Par Dr Zakia Laroussi
À l’ère des recompositions géopolitiques accélérées, où les équilibres d’influence se redessinent au gré des crises, des alliances mouvantes et des batailles narratives, la diplomatie ne peut plus être envisagée comme un domaine réservé à l’État, ni comme une pratique exclusivement institutionnelle. Elle s’est progressivement élargie pour devenir un espace hybride, où interagissent acteurs publics et forces vives de la société, savoirs académiques, dynamiques culturelles et initiatives citoyennes. Dans ce nouveau paysage, la diplomatie parallèle s’impose comme une forme contemporaine d’action internationale, capable d’atteindre les profondeurs humaines, symboliques et culturelles des relations entre les nations.
C’est dans cet horizon intellectuel et stratégique qu’a émergé, de manière légale et structurée, la Fédération marocaine pour la diplomatie parallèle. Sa création procède d’une conscience nationale aiguë des enjeux contemporains et d’une volonté assumée de traduire une idée en institution, une vision en dispositif d’action. La Fédération se donne pour ambition de contribuer, avec sérieux et responsabilité, à la défense des intérêts supérieurs du Royaume du Maroc et au renforcement de son rayonnement régional et international, en mobilisant les instruments les plus efficients de la puissance douce : le savoir, la culture, le dialogue interculturel et l’art du plaidoyer éclairé.
Loin d’être une structure associative supplémentaire dans un champ civique déjà dense, la Fédération se présente avant tout comme un projet diplomatique, culturel et stratégique. Elle repose sur la conviction que la compétition internationale contemporaine ne se joue plus uniquement dans les arènes classiques du pouvoir, mais aussi dans les universités, les centres de recherche, les espaces médiatiques et les sphères de production du sens. En ce sens, elle rejoint l’intuition d’Antonio Gramsci, pour qui l’hégémonie durable ne procède pas seulement de la contrainte, mais de la capacité à produire un récit du monde intelligible, crédible et accepté par autrui.
La Fédération marocaine pour la diplomatie parallèle s’inscrit ainsi dans une logique de complémentarité assumée avec la diplomatie officielle. Elle ne prétend ni s’y substituer ni en concurrencer les prérogatives, mais agir comme un front civique souple, compétent et rigoureusement aligné sur les constantes nationales et les choix souverains de l’État. Une approche qui fait écho à la pensée d’Ibn Khaldoun, pour qui la solidité des États repose moins sur la coercition que sur la cohésion symbolique, la légitimité du sens partagé et la force du lien entre gouvernants et société.
La crédibilité de cette initiative tient également à la qualité de son leadership. À sa tête, M. Issa Babana Alaoui incarne une conception exigeante et patiente de l’action diplomatique, fondée sur l’expérience, la probité et la construction durable des projets. À ses côtés, Mme Majda Karimi représente une élite féminine marocaine éclairée, consciente que la culture n’est pas un simple ornement discursif, mais un instrument central d’influence dans un monde où les décisions se préparent souvent en amont, dans les sphères du savoir, avant d’atteindre les cercles du pouvoir politique.

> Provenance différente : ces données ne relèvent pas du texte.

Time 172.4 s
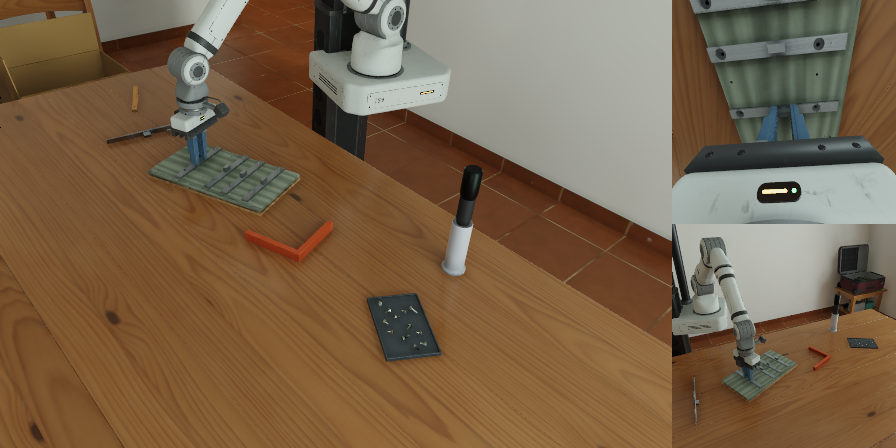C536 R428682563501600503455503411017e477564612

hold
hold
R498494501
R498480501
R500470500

La Fédération fait le pari d’une diplomatie culturelle de haute exigence, portée par une pluralité de compétences issues de l’histoire, du droit, de la littérature, des sciences humaines et des sciences exactes. Cette diplomatie ne s’oppose pas à la diplomatie dite « dure », mais la complète et la renforce, à l’image de l’ombre qui donne sa profondeur au corps sous l’intensité de la lumière. Lorsqu’une action politique s’appuie sur une légitimité cognitive et culturelle, elle gagne en capacité de persuasion, en crédibilité et en profondeur stratégique.
À un moment où la puissance des États se mesure de plus en plus à leur aptitude à convaincre plutôt qu’à contraindre, à façonner leur image plutôt qu’à imposer leurs positions, la Fédération marocaine pour la diplomatie parallèle apparaît comme une expérience prometteuse, digne d’attention et de soutien. Elle a choisi de faire du savoir un ambassadeur, de la culture un pont et de la nation une boussole, transformant l’appartenance en pratique et l’émotion en projet structuré. Elle incarne une diplomatie issue de la société, tournée vers elle, et agissant pour l’État sans jamais s’y substituer. À travers elle, la nation devient une idée en mouvement, portée par ses citoyens, l’une des expressions les plus abouties du patriotisme contemporain.